Friday, February 25, 2011

Prison Labor, State Budgets and Unemployment

Prison Inmates Help States Fill Budget Gaps:

Prison labor — making license plates, picking up litter — is nothing new, and nearly all states have such programs. But these days, officials are expanding the practice to combat cuts in federal financing and dwindling tax revenue, using prisoners to paint vehicles, clean courthouses, sweep campsites and perform many other services done before the recession by private contractors or government employees.
Here in Athens we "save" money every year by using convicts to decorate downtown at the Christmas season.

Senator John Ensign, Republican of Nevada, introduced a bill last month to require all low-security prisoners to work 50 hours a week. Creating a national prison labor force has been a goal since he went to Congress in 1995, but it makes even more sense in this economy, he said.

“Think about how much it costs to incarcerate someone,” Mr. Ensign said. “Do we want them just sitting in prison, lifting weights, becoming violent and thinking about the next crime? Or do we want them having a little purpose in life and learning a skill?”

Financial experts agree.

“These are nickel-and-dime attempts to cut budgets, but they add up,” said Alan Essig, an expert on state budgets at the Georgia Budget and Policy Institute. “You save a dollar here, a dollar there, and you keep your government’s functions.”

Exactly, at the expense of state workers and other law abiding citizens who would lose their jobs.

Here's a novel suggestion for the "budget experts": would you consider letting inmates guard one another, so then we could just fire correctional officers, many of whom are unionized and therefore a "drain" in many states? Think of how much money you'd save if you let the inmates run the asylum.

The logic of the argument by these "financial experts" seems tortured, at best.

“The days of just breaking rocks with sledgehammers” are over, said Michael P. Jacobson, director of the Vera Institute of Justice, a research group in New York. “At the grossest financial level, it’s just savings. You can cut the government worker, save the salary and still maintain the service, and you’re providing a skill for when they leave.”
For what? If the point is to replace paid positions with unpaid inmate labor, where is this indentured servant supposed to find a job when he is released from prison?

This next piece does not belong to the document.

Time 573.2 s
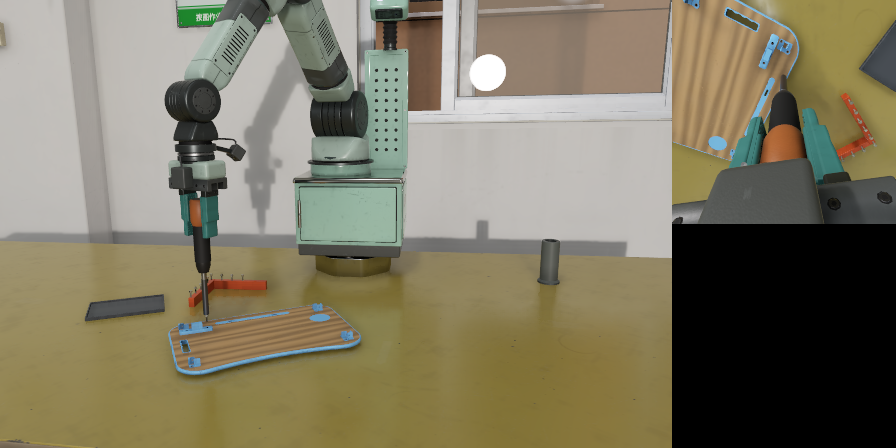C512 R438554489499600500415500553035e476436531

Interestingly, I find myself on the side of those who worry about this form of inmate exploitation taking jobs away from law abiding citizens.
In some places, even financially struggling governments are not willing to take the risk of employing prisoners. In Ocala, Fla., after a long debate, the City Council last summer decided to have a private company mow grass, even though using inmates would have saved $1.1 million. “Our area has been really hard hit by unemployment,” said Suzy Heinbockel, a Council member. “There was a belief that the private company would bring local jobs, rather than giving those jobs to prisoners.”

In other areas that have used prison labor to reduce costs, there have been embarrassing results. In Ohio, there was public outcry last year after state investigations found inmates drinking on the job at the governor’s mansion and smuggling tobacco back into jail. And in Maryland, a proposal to have prisoners pick blue crabs for a private company was dropped amid concern about food safety.
I think there is also the issue of public safety to consider, though most of the inmates on work release are low security inmates.

But still, taking jobs away from law abiding citizens and giving them to the "predator class" seems to suddenly be en vogue.
The budget savings are worth it, many state officials say. In Florida, where the budget was cut by $4.6 billion this year, analysts say inmate farming could save $2.4 million a year. That is relatively small potatoes, but enough for the new governor, Rick Scott, to call for an expansion of prison farming. The state already uses 550 inmates to grow 4.8 million pounds of produce a year, and the governor has pledged $2.5 million to have more inmates grow their own food.

“It’s a win-win,” said Jeff Mullahey, the director of an agricultural center at the University of Florida whose staff was downsized in 2007 and replaced, in part, by prisoners. “It’s obvious to me why governments should be doing this.”

Probably not so obvious to the state worker or menial laborer who loses his job because of it.

One wonders if this isn't part of the broader assault on public workers, unions, teachers and other "21st Century Welfare Queens," as the governor of New Jersey, Ralph Kramden, puts it, and which we are seeing a backlash to in Wisconsin and other states.

Regardless, we could be setting ourselves up for one of the more fascinating conundrums of incarceration in the 21st century:

I needed a job, so I committed a crime.